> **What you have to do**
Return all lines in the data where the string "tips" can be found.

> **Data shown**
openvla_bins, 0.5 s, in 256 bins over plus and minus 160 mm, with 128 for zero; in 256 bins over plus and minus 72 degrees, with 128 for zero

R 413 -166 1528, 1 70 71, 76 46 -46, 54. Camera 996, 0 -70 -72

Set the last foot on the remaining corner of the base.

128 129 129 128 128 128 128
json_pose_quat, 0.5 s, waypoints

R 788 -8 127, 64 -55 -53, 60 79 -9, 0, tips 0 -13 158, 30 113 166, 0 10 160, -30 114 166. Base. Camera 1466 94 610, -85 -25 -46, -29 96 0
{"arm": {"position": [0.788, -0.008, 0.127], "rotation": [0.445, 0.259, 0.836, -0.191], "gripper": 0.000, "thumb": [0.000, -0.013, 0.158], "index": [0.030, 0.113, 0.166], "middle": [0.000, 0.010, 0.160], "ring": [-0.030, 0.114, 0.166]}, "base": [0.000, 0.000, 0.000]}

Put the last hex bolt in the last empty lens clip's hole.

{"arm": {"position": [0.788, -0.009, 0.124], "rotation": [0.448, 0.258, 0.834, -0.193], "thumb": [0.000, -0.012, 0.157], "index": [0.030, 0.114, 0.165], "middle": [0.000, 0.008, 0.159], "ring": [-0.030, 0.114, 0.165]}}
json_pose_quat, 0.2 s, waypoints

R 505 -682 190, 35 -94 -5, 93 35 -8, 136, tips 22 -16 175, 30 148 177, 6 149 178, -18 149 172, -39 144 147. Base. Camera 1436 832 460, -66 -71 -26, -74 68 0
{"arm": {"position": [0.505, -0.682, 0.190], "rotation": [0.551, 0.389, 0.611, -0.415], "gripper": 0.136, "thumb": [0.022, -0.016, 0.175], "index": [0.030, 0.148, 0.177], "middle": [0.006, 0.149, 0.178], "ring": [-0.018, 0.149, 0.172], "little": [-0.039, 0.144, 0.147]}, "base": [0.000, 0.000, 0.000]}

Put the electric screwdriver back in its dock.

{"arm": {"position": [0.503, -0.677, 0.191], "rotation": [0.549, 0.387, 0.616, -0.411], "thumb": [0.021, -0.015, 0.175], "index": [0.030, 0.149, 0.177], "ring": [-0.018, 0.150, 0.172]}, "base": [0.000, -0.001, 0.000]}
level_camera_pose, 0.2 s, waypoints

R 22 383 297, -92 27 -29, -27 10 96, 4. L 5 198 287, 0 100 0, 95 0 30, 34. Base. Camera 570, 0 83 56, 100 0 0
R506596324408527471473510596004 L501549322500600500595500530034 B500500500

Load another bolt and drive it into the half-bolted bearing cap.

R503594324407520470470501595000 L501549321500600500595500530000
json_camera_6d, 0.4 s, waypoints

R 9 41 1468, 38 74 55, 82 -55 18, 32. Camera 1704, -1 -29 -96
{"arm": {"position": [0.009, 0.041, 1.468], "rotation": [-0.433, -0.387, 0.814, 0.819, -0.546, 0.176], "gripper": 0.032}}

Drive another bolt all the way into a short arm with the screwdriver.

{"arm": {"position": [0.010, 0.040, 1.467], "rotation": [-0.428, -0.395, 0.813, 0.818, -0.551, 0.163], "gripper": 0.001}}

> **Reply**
R 788 -8 127, 64 -55 -53, 60 79 -9, 0, tips 0 -13 158, 30 113 166, 0 10 160, -30 114 166. Base. Camera 1466 94 610, -85 -25 -46, -29 96 0
R 505 -682 190, 35 -94 -5, 93 35 -8, 136, tips 22 -16 175, 30 148 177, 6 149 178, -18 149 172, -39 144 147. Base. Camera 1436 832 460, -66 -71 -26, -74 68 0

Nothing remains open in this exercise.